The main building, founded by Edward VI in 1552, on the site of a Franciscan friary, stood on Newgate Street close to the prison burnt down by the Gordon Rioters in 1780. To the south rose the dome of St Paul’s, to the east was the Bank of England, to the west the Smithfield Meat Market and the Inns of Court. The boys ate together in the Great Hall with pictures of its benefactors gazing down upon them, attended the church in a special gallery above the nave, and played in a walled and cloistered courtyard.
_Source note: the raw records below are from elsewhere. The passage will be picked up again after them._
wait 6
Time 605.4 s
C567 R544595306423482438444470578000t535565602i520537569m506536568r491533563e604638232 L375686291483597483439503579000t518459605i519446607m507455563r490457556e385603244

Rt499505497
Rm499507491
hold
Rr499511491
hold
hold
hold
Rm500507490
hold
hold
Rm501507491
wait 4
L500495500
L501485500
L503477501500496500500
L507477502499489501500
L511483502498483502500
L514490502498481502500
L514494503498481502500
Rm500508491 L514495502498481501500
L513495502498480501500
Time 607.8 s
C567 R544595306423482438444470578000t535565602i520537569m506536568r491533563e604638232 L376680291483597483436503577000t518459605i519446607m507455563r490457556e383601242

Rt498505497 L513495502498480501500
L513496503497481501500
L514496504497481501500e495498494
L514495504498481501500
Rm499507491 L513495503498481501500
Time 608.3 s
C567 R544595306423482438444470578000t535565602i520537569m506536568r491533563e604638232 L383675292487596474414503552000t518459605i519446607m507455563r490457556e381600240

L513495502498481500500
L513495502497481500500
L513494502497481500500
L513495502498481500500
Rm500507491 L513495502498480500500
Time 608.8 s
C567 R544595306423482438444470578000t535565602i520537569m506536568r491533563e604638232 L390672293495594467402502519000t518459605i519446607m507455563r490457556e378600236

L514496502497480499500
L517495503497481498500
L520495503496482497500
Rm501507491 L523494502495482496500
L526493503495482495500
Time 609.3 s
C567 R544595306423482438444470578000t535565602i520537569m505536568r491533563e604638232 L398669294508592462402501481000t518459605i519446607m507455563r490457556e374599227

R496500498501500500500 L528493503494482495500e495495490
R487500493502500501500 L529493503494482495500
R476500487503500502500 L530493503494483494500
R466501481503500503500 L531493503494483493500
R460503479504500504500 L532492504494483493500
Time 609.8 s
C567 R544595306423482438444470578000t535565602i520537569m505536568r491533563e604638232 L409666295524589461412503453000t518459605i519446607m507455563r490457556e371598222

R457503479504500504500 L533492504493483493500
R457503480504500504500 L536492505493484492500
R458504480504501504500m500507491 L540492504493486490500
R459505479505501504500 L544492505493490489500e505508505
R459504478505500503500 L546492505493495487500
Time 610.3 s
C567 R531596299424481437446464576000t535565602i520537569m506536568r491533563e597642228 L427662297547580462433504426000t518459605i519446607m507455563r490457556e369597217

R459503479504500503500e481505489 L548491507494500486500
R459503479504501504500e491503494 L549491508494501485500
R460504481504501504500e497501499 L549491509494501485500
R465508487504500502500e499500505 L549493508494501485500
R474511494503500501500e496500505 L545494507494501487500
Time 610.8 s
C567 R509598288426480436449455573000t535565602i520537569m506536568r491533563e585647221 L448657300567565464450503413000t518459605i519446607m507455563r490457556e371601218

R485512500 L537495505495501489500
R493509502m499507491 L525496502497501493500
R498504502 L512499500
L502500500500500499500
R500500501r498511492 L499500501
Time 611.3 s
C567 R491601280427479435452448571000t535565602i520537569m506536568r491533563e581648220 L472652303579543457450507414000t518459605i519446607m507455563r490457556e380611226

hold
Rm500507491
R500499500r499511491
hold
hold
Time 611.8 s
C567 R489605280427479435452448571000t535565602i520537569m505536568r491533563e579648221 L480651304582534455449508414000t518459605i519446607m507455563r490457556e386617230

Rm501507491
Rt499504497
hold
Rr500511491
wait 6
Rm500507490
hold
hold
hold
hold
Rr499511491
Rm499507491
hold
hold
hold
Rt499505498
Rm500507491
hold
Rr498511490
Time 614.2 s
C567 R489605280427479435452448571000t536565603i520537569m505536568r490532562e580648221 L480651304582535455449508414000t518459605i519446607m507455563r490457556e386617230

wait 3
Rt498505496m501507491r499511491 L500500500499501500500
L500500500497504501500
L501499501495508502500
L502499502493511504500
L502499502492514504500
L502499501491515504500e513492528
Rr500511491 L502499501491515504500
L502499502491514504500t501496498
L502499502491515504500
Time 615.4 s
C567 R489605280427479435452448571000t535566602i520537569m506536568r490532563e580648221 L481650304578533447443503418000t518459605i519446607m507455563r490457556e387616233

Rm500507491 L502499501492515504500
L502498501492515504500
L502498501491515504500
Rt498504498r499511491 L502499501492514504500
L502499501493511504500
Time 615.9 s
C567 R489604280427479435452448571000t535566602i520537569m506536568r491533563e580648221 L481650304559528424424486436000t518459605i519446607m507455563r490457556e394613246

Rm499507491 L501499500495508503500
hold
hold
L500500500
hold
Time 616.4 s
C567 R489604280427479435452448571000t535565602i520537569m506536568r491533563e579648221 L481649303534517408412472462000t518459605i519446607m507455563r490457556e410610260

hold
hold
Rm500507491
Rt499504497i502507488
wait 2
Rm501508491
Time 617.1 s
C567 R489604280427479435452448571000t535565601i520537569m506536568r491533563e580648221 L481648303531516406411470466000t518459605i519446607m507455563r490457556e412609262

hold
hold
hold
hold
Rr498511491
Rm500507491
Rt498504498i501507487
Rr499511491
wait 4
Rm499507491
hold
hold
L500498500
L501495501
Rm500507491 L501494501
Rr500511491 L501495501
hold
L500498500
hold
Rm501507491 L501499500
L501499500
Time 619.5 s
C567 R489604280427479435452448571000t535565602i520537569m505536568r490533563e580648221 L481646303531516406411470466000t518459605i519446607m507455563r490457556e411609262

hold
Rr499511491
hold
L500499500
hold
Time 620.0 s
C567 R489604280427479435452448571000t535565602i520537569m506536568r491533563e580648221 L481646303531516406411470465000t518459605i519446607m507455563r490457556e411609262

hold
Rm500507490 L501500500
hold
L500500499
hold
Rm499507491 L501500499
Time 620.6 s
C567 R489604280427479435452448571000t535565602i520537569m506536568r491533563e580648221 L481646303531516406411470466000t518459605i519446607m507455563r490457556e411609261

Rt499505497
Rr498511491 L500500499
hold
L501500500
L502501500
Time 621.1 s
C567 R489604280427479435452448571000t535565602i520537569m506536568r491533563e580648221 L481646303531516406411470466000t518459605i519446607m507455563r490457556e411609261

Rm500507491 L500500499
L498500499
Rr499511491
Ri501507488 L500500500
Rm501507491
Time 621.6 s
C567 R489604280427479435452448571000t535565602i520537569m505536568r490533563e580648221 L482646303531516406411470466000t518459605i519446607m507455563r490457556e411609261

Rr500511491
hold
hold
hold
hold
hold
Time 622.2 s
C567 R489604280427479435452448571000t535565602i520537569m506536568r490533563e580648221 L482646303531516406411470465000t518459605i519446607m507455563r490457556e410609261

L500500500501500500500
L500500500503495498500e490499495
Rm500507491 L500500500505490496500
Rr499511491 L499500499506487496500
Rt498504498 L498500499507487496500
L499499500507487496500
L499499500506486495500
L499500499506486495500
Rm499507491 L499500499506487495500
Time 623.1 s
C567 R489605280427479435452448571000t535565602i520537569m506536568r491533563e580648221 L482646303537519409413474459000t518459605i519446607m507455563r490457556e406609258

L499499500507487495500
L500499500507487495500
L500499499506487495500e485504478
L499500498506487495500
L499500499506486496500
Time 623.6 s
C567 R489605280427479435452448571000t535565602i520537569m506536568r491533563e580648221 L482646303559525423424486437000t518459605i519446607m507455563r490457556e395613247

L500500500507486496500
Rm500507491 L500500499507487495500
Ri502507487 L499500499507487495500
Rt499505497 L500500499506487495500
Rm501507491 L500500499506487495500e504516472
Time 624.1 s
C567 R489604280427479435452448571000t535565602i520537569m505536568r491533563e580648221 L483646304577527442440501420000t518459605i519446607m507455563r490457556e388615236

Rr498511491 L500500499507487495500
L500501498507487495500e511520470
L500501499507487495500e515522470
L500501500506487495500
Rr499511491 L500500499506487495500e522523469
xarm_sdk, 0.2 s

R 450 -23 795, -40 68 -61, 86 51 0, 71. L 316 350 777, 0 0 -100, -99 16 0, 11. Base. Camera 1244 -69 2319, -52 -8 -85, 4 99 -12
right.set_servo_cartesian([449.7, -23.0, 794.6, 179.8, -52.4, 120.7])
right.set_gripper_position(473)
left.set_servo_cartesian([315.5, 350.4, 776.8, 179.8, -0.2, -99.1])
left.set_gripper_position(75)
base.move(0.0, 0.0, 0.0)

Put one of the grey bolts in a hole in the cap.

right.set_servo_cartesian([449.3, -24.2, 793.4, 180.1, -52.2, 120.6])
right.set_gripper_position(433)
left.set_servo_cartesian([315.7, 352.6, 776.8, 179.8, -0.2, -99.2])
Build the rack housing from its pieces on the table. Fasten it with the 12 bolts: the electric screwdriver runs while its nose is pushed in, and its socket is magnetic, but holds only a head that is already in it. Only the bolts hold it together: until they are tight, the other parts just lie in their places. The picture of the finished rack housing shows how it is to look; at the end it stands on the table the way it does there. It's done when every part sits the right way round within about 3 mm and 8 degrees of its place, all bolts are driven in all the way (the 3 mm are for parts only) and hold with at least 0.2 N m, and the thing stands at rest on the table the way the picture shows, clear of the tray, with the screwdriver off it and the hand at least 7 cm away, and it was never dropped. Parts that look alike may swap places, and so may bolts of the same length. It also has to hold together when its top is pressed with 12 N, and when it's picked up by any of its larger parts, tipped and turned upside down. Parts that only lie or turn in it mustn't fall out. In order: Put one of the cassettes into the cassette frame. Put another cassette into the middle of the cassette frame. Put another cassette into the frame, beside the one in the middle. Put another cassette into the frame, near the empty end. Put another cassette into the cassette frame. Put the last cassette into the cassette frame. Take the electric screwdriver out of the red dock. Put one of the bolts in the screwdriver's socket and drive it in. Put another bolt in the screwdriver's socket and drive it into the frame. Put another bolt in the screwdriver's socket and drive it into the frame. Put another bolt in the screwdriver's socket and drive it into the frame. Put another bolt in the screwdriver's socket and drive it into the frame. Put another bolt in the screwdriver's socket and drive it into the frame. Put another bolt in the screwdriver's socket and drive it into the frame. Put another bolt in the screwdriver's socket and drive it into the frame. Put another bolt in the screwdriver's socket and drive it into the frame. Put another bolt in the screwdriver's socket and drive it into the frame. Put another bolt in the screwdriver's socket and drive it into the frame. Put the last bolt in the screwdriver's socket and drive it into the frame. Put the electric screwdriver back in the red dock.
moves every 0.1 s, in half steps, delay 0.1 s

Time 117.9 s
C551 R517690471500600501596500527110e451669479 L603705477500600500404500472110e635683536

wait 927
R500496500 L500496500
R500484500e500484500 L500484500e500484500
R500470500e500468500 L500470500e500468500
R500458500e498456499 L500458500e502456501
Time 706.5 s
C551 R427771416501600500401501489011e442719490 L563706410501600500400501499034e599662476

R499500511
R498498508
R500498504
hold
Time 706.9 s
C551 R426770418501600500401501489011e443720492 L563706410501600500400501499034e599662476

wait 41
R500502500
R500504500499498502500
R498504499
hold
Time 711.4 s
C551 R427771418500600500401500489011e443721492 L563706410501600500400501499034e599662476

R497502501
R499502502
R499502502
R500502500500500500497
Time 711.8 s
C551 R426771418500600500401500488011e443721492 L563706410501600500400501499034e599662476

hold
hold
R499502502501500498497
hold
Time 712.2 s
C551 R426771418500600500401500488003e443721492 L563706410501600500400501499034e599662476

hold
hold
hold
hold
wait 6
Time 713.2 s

Except on leave-days they were forbidden to go out into the city streets – though there are early records of Coleridge’s truancy – and there was a single long vacation of three weeks during the summer.
Of the three main school divisions, the Writing School prepared boys for commercial apprenticeships at the age of fourteen or fifteen; the Mathematical and Drawings Schools sent boys into the navy and the East India Company at the age of sixteen; and the Grammar School retained the brightest pupils for professional careers in the law, the army, or the Church. The most gifted of these, directly supervised by James Bowyer, were put into a Classical Sixth Form, known as the Deputy Grecians, and from there three or four boys a year – distinguished as the Grecians, with special uniforms and privileges – would go on to Oxford or Cambridge.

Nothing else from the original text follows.